Nas últimas semanas, o discurso endureceu e sucederam-se episódios vergonhosos para justificar alguns falhanços desportivos. Desde gestos para outros treinadores que dão origem a várias leituras, até acesas discussões com árbitros durante e no final dos jogos, com muito vernáculo e ofensas à mistura, tem valido tudo. E nem um pedido de desculpa. Em Espanha, também há casos menos recomendáveis, mas com outro desfecho. Recentemente, Fernando Torres (Atlético de Madrid) e Arbeloa (Real Madrid) trocaram insultos num jogo de juvenis. No final, Fernando Torres disse que ficou envergonhado e que não se revê naquele comportamento. Os protagonistas portugueses não têm vergonha de nada e muito menos estão dispostos a mudar de atitude porque o ‘crime’ compensa.   

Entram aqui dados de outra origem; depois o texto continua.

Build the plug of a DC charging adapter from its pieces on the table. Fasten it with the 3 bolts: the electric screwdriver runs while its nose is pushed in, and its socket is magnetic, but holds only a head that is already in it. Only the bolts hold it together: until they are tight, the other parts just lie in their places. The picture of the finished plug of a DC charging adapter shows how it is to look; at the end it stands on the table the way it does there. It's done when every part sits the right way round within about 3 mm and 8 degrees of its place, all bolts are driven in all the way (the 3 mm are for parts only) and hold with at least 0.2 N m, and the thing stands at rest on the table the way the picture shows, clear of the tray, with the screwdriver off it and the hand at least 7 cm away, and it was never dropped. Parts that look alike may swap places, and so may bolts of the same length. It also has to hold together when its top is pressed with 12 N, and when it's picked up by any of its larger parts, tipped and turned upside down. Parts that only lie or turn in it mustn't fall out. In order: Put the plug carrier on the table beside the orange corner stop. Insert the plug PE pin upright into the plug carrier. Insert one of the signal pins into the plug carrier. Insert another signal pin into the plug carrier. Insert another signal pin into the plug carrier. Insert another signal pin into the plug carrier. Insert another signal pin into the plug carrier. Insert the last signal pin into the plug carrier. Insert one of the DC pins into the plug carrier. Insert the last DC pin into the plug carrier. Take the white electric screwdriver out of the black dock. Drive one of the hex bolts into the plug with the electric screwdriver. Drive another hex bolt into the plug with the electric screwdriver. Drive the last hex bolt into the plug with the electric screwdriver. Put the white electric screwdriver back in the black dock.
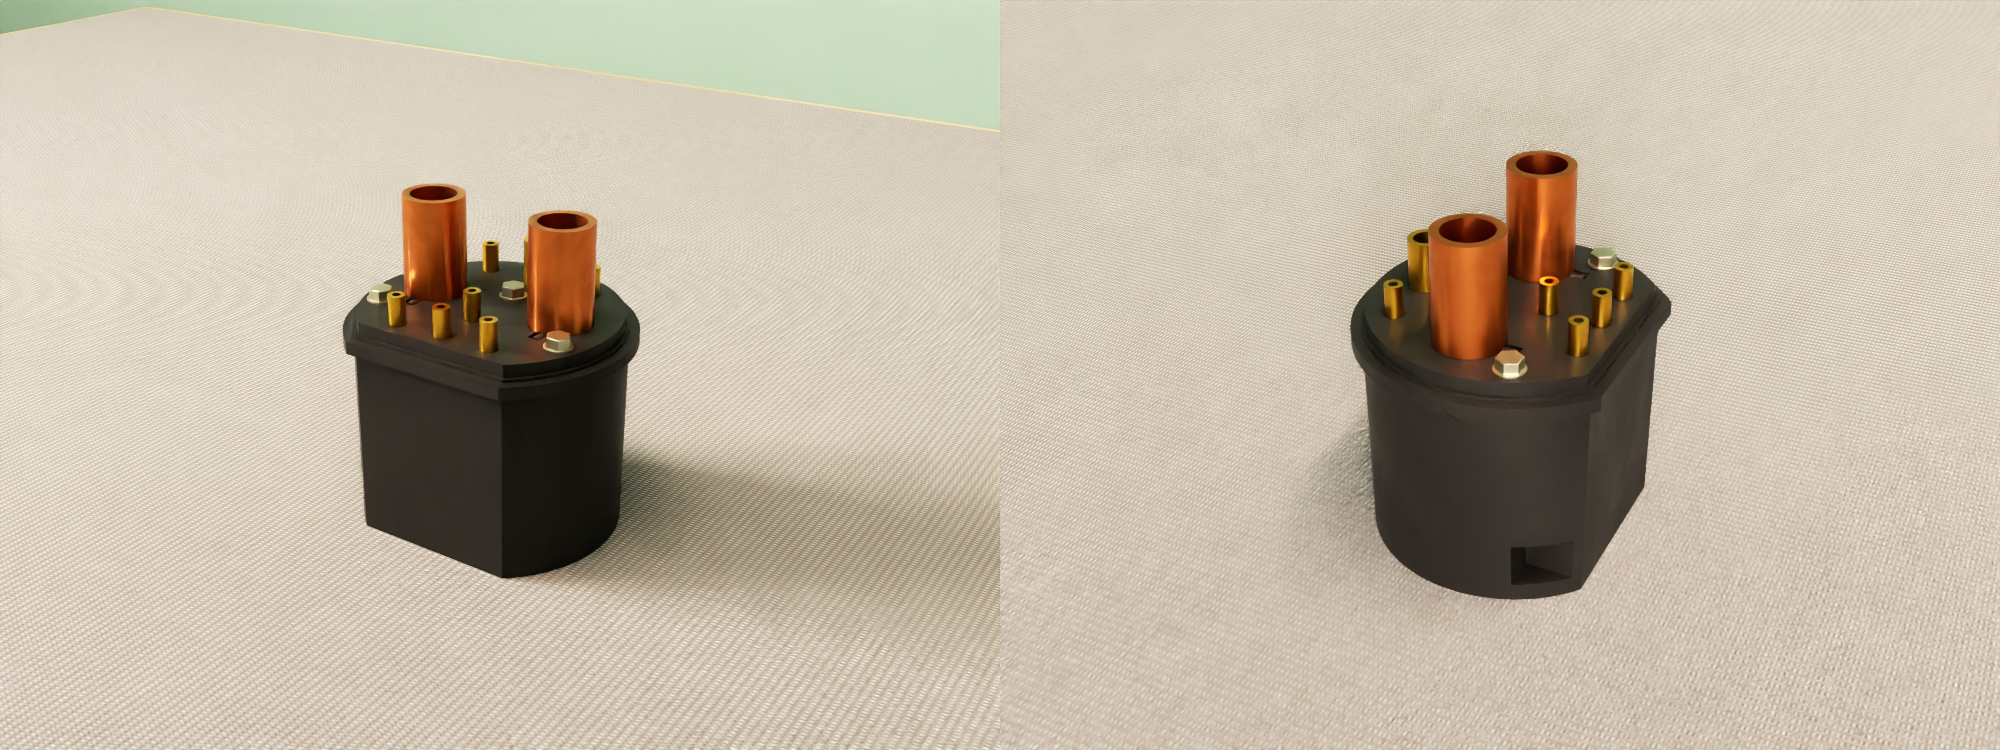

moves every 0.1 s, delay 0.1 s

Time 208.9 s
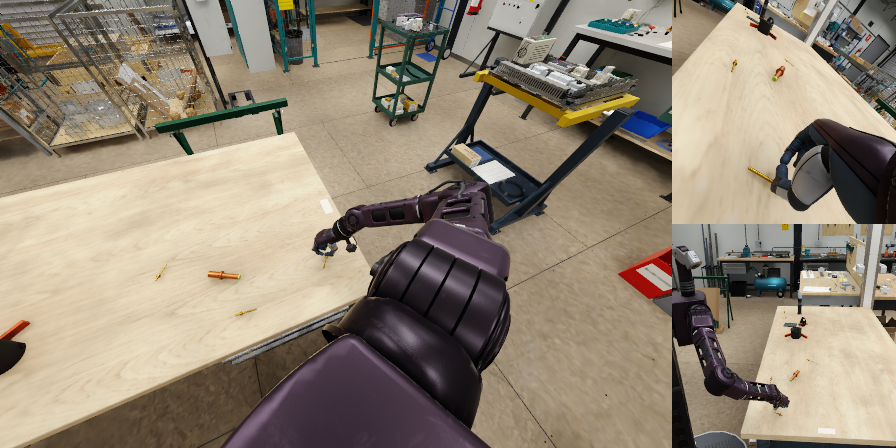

As tristes figuras protagonizadas por Sérgio Conceição e pelo adjunto do Casa Pia, Vasco Matos, no Estádio do Dragão, são o exemplo mais recente do ambiente que se vive no escalão principal. O Conselho de Disciplina instaurou um processo disciplinar aos dois treinadores, mas, se continuar a considerar que são tudo bons rapazes, então, o futebol português não sai do mesmo lamaçal. Da última vez que viu o cartão vermelho num jogo da primeira liga por dito ao árbitro Fábio Veríssimo «És fraco», Sérgio Conceição apanhou um jogo de suspensão e foi multado em 4.080 euros. Que pensará Jürgen Klopp disto tudo?